La pensée d’Averroès doit être resituée dans le contexte intellectuel et politique de son temps. Il a une vingtaine d’années lorsque la dynastie des Almoravides qui domine alors le Maghreb et al Andalus, est défaite par celle des Almohades en 1147. Si l’on peut lire les œuvres philosophiques d’Averroès directement lorsque l’on s’intéresse à l’histoire des idées et au traitement de la question de la relation entre raison et foi, raison et révélation, comprendre la dynamique qui construit sa pensée exige que l’on connaisse les circonstances historiques dans lesquelles celle-ci s’est développée.

Averroès ne poursuit pas, par ses travaux un but purement intellectuel ou théologique.
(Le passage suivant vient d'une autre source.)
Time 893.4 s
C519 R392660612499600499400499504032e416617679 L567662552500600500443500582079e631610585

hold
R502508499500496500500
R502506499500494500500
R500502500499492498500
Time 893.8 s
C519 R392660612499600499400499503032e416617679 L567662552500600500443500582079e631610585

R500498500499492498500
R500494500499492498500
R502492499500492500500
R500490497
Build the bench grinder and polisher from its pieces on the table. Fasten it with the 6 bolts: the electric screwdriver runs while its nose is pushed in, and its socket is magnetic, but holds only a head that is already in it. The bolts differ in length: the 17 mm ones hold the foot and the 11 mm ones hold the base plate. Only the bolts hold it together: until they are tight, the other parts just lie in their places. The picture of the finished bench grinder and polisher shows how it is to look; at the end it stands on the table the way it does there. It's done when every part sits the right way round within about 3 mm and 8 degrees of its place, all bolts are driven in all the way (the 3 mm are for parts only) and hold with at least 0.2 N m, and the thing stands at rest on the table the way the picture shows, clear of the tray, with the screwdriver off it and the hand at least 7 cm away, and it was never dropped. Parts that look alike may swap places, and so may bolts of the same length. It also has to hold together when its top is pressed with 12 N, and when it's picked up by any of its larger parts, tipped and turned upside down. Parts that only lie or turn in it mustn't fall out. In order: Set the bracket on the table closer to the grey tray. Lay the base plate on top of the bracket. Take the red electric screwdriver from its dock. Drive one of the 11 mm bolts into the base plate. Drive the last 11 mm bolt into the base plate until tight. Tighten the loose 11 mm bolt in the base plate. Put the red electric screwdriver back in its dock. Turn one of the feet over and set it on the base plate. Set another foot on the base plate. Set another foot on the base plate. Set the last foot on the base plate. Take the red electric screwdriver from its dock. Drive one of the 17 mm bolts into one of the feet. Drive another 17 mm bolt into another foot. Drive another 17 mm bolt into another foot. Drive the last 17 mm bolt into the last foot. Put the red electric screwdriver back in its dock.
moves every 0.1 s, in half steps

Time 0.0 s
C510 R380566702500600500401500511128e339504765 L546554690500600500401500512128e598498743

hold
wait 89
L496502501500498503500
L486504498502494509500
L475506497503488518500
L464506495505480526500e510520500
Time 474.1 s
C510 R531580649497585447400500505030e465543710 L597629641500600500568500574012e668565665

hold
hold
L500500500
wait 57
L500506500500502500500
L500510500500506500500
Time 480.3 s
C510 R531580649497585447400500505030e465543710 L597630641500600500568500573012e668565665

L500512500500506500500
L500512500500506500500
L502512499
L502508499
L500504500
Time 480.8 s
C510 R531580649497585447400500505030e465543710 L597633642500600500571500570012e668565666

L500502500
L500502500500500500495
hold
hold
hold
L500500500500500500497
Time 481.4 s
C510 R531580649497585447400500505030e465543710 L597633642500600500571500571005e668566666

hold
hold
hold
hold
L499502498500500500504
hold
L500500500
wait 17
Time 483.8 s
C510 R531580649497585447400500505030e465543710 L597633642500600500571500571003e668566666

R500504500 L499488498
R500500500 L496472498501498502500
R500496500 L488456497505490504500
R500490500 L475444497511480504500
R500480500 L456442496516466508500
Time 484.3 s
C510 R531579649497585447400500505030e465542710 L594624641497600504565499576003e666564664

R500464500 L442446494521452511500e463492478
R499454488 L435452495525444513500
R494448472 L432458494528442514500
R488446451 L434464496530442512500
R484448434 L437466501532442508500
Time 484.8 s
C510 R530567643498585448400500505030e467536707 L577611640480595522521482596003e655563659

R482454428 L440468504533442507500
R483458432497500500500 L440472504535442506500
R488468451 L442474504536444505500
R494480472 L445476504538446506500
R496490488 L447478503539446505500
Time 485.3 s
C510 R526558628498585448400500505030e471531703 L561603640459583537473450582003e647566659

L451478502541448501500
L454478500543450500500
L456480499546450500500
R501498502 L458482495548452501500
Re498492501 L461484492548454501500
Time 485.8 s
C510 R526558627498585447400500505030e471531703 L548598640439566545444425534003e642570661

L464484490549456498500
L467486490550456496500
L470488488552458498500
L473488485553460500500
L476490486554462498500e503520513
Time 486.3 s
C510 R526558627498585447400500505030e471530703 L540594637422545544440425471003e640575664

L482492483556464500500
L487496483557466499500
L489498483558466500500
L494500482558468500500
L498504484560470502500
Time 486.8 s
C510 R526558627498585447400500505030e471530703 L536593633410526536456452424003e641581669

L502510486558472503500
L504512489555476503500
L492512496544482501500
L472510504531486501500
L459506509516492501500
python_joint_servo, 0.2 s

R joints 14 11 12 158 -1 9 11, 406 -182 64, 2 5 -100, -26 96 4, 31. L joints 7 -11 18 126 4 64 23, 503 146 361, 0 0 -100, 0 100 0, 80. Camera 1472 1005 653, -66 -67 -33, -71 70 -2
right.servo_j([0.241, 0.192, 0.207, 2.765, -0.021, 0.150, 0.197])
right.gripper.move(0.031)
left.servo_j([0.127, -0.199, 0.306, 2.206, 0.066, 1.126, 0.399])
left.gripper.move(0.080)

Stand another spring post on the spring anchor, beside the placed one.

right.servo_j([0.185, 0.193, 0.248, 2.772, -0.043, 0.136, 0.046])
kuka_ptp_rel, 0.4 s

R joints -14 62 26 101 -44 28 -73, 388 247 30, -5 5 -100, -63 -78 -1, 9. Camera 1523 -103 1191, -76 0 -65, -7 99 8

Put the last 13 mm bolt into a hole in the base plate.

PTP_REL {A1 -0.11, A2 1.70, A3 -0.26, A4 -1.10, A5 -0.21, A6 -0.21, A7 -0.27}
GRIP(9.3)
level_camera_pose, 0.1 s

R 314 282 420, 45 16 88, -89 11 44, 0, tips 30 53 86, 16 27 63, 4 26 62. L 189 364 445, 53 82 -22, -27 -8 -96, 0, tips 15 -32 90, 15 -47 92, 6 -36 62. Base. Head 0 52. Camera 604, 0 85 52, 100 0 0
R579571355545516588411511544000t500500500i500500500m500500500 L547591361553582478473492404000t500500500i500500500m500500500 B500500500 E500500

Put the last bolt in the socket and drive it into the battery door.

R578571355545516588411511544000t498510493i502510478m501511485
Il veut contribuer à la consolidation du pouvoir almohade, qu’il pense influencer pour établir une société pacifiée et qui corresponde au « vrai ». Il s’oppose aux ash‘arites (et tout particulièrement à Al Ghazali) et dans une moindre mesure aux mu‘tazilites, qu’il accuse d’avoir proposé à la masse des croyants des théories qu’ils ne pouvaient comprendre et d’avoir ainsi concouru à la division et à l’affrontement. Pour lui le savoir philosophique est réservé à une élite, proche des gouvernants, une élite qui doit reconnaître le rôle de la Révélation comme premier par rapport à la raison. La Révélation doit être enseignée de façon traditionnelle à la masse, qu’il ne faut pas troubler.

Le fondateur du mouvement almohade[8] est le prédicateur berbère Ibn Tumart qui a étudié le droit et le kalam à Cordoue et surtout en Orient. Le mot « almohade » vient de l’arabe al-muwahhidûn, les Unitaires, ou partisans de l’Unicité divine, thèse centrale de celui qui se présente, à son retour d’Orient, comme le mahdi. Voulant s’imposer aux fuqahas et aux Almoravides, il est pourchassé et se réfugie dans le Haut-Atlas central, où il se constitue une base auprès des tribus berbères des Masmouda. Il s’appuiera sur eux pour arracher le pouvoir aux Almorabides. Il est tué en 1130, mais Abd-el-Mu’min conduira les troupes des partisans d’Ibn Tumart à la conquête du pouvoir en 1147. Cordoue devient alors la capitale du royaume almohade pour une durée de trois  quart de siècles. Avec Abd al-Mu’min s’installe une lignée de souverains – qui reprennent le titre de calife – autour desquels va s’organiser un régime dynastique qui, bien que s’éloignant progressivement des caractères les plus originaux de l’organisation sociale mise en place par Ibn Tûmart avec le système des conseils, en conservera certains aspects tels que la mise en place à grande échelle d’agents propagandistes de haut niveau, – des sortes de « commissaires politiques » nous dit  Pierre Guichard -, ayant reçu une formation juridico-théologique de qualité, les huffâz et les talâba. Disposant de la force militaire que représentent les tribus masmudiennes, les « califes » almohades,  vont fonder un régime politique totalement séparé de l’Orient , autonome par rapport aux abbassides alors que leurs prédécesseurs, les Almoravides, avaient reconnu le califat de Bagdad. La doctrine officielle « frise l’héthérodoxie » (Guichard), car elle reconnaît l’infaillibilité et l’impeccabilité de Ibn Tumart, qui est élevé au-dessus des croyants par sa qualité de seul interprète de la loi que le Prophète avait transmise aux hommes. Ceci donne au régime une légitimité propre, une grande cohérence et une grande force, une forte assabia, en somme. A l’exception du califat omeyyade de Cordoue, aucun autre régime de l’Occident musulman – n’a disposé d’un tel avantage idéologico-politique et n’a atteint cette puissance nous dit Guichard. Abd al-Mu’min étendra son pouvoir sur l’ensemble du Maghreb et jusqu’à la Sicile. 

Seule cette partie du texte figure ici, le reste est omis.